É surpreendente que todo esse dinheiro seja gerido por uma entidade privada. Mesmo com um conselho que inclui até o Tribunal de Contas da União, a missão do Sesc, de melhorar a qualidade de vida dos comerciários, poderia em tese transformá-lo num clube fechado e assistencialista. Foi assim no início, mas a gestão de Danilo Santos de Miranda, em quase 40 anos, optou por uma postura de se abrir para as cidades e para a sociedade. Basta comparar o impacto do Sesc na vida de São Paulo com o de seus congêneres Senai e Senac para ver que a estratégia deu resultado.
Suspeito que essa abertura funcione, voluntária ou involuntariamente, como um seguro contra as propostas cíclicas de mexer no destino do bilionário orçamento, que vem de contribuições obrigatórias.

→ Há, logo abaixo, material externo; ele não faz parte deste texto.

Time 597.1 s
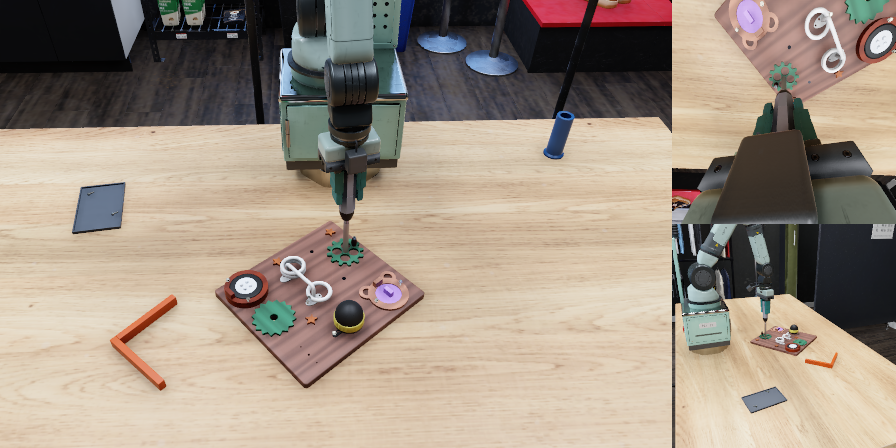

Enquanto estiver cumprindo eficientemente um papel de difusão de cultura e de acesso para os cidadãos, haverá sempre alguém para defender seu funcionamento e para evitar que outras bocas também queiram morder um pedaço do dinheiro, como a Embratur, por exemplo.
Depois da morte de Danilo, há quase um mês, vale a pena perguntar se vai haver alguma mudança nos rumos do Sesc. A pergunta se justifica pelo grau de centralização da organização e é mais relevante ainda diante da nossa carência de espaços públicos.
O Sesc tem a previsão de abrir mais seis unidades só na capital. A do Parque Dom Pedro 2° é tão importante que a própria prefeitura está concebendo um Plano de Intervenção Urbana para aproveitar o embalo que a nova unidade pode causar nessa região tão degradada. E, no lugar mais emblemático de São Paulo, virá a sede administrativa do Sesc, para o antigo prédio do Mappin, em frente ao Theatro Municipal.
O Sesc já afirmou que os planos anteriores seguem em frente. Vale a pena aproveitar o poderio econômico da entidade para ajudar a criar os novos espaços de convivência na cidade que tanto precisa.